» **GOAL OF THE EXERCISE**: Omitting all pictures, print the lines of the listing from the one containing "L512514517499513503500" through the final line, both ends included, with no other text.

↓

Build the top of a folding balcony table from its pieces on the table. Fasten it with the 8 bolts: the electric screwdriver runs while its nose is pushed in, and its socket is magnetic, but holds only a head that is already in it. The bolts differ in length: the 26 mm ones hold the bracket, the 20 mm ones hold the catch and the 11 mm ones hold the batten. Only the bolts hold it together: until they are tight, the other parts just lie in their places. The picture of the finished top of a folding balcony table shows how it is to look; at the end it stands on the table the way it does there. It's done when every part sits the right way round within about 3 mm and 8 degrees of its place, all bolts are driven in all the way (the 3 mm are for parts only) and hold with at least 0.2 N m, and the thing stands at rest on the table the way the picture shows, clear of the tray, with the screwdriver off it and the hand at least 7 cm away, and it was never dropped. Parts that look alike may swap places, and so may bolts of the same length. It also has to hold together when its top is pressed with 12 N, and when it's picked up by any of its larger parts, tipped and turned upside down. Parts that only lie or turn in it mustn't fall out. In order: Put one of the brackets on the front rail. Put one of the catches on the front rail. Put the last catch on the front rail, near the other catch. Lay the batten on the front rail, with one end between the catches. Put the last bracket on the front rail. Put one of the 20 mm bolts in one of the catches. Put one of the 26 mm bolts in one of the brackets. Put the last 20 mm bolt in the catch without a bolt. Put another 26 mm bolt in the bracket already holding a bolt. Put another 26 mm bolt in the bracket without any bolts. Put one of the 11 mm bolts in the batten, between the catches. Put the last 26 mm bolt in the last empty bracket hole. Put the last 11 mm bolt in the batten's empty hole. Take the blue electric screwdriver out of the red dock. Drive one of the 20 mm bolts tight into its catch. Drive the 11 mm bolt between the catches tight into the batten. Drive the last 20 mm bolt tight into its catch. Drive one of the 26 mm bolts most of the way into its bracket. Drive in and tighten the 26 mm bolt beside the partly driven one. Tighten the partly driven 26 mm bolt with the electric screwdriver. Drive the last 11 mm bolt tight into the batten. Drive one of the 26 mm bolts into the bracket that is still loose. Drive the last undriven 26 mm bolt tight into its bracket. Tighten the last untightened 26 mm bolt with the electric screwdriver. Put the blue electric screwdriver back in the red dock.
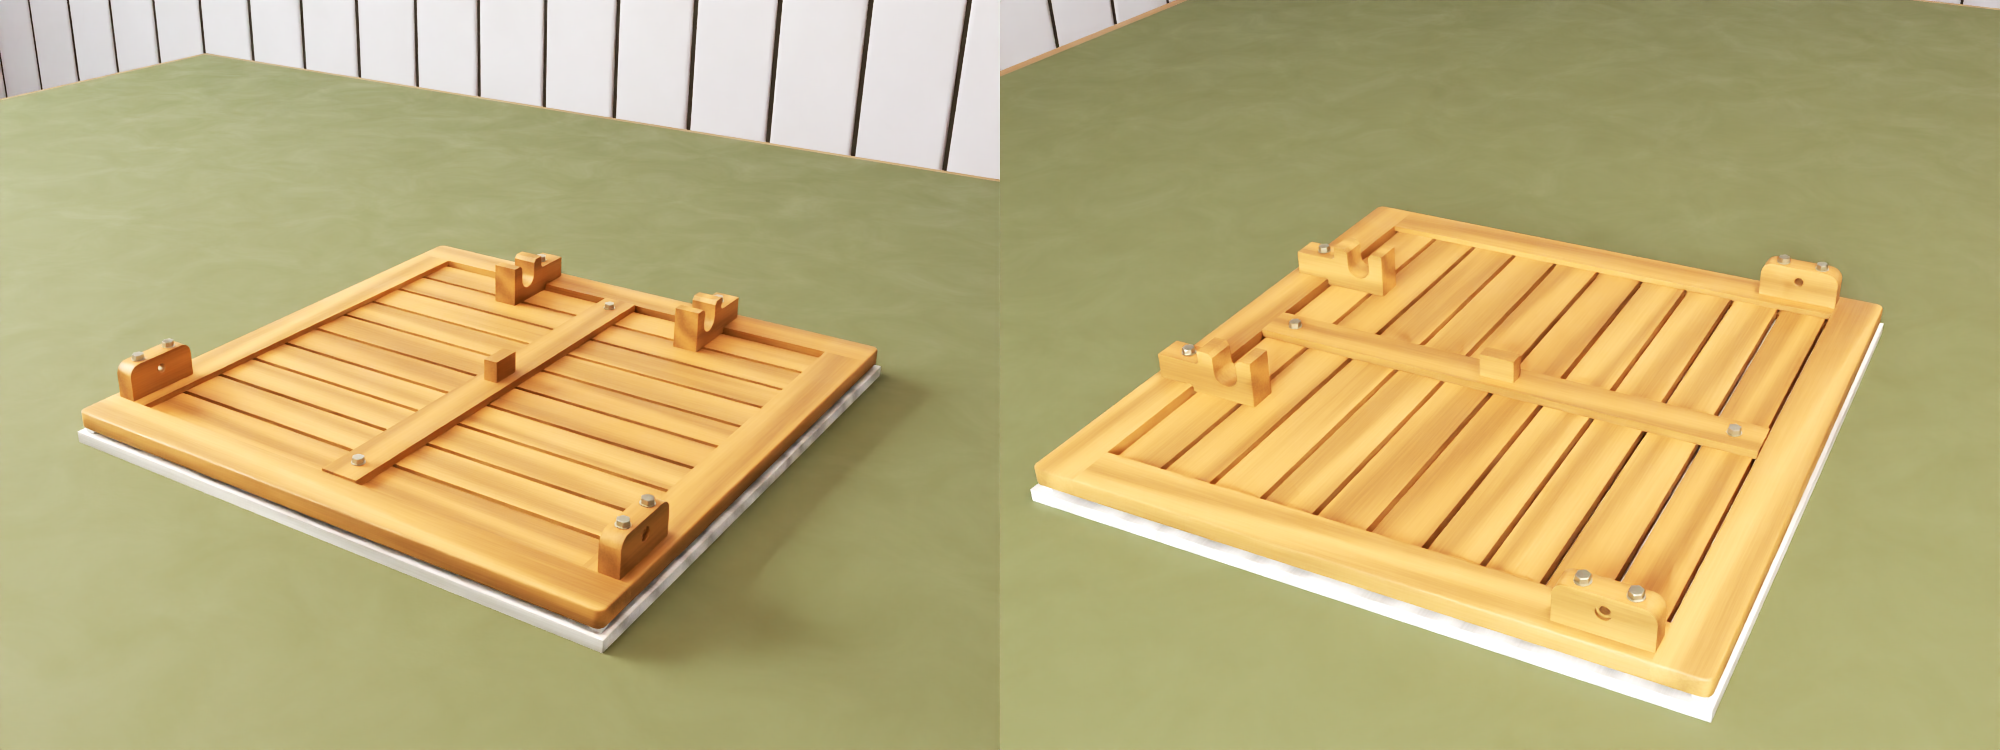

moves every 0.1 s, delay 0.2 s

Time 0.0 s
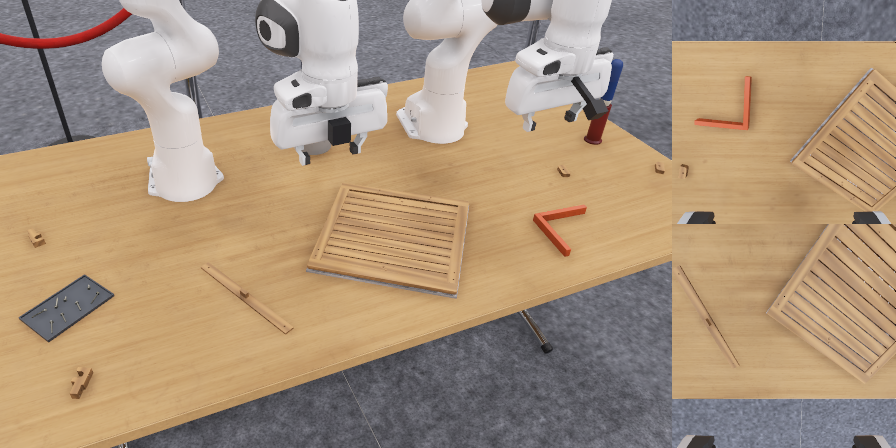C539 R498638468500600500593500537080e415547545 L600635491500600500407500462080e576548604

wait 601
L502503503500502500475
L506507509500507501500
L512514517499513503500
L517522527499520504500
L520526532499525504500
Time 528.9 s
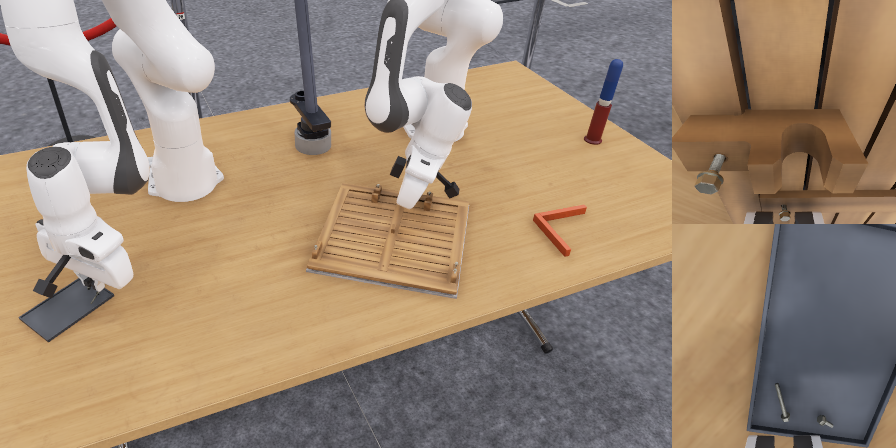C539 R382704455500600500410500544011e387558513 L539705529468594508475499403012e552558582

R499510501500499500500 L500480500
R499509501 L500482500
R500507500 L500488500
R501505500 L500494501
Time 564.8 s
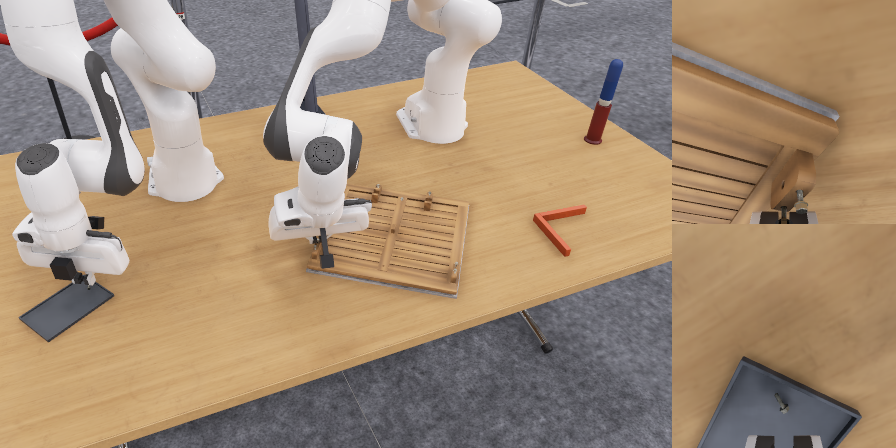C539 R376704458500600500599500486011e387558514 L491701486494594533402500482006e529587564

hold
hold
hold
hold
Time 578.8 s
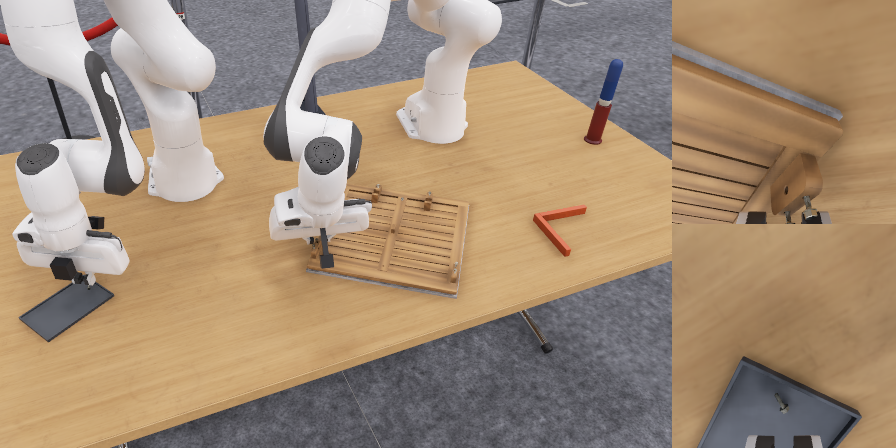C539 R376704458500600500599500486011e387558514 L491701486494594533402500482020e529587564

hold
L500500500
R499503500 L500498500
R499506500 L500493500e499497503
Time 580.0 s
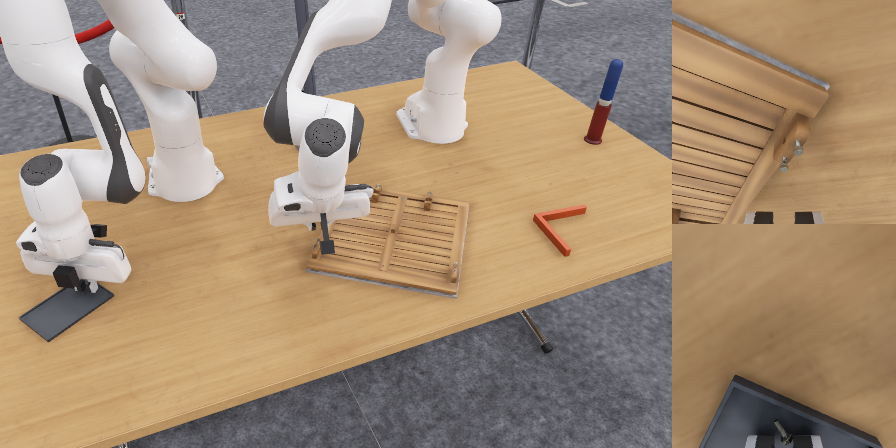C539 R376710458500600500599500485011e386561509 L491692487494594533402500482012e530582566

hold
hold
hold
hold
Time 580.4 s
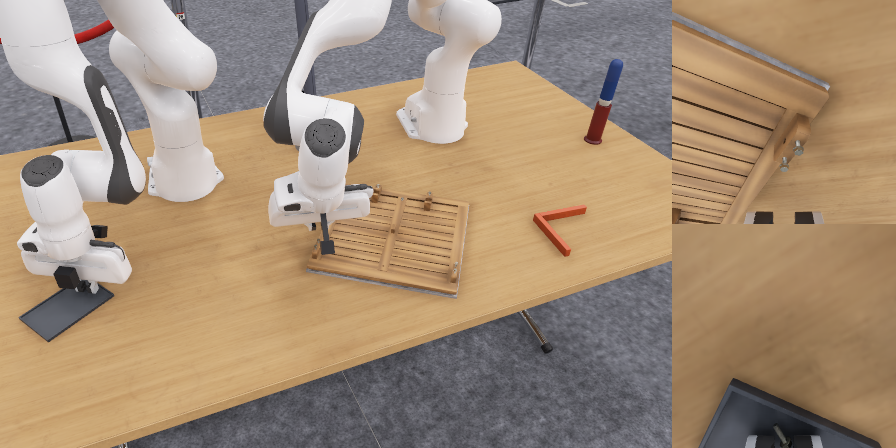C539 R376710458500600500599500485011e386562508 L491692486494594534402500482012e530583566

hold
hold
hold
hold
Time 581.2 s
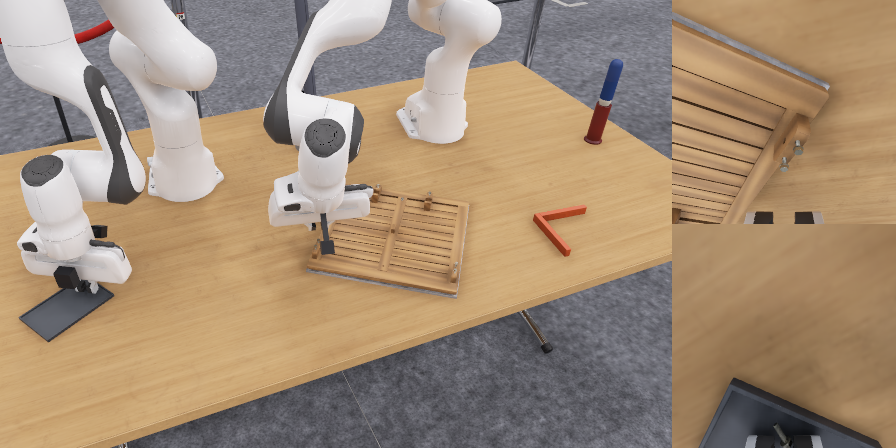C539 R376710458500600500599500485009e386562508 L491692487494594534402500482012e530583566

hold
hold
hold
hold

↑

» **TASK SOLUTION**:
L512514517499513503500
L517522527499520504500
L520526532499525504500
Time 528.9 s
C539 R382704455500600500410500544011e387558513 L539705529468594508475499403012e552558582

R499510501500499500500 L500480500
R499509501 L500482500
R500507500 L500488500
R501505500 L500494501
Time 564.8 s
C539 R376704458500600500599500486011e387558514 L491701486494594533402500482006e529587564

hold
hold
hold
hold
Time 578.8 s
C539 R376704458500600500599500486011e387558514 L491701486494594533402500482020e529587564

hold
L500500500
R499503500 L500498500
R499506500 L500493500e499497503
Time 580.0 s
C539 R376710458500600500599500485011e386561509 L491692487494594533402500482012e530582566

hold
hold
hold
hold
Time 580.4 s
C539 R376710458500600500599500485011e386562508 L491692486494594534402500482012e530583566

hold
hold
hold
hold
Time 581.2 s
C539 R376710458500600500599500485009e386562508 L491692487494594534402500482012e530583566

hold
hold
hold
hold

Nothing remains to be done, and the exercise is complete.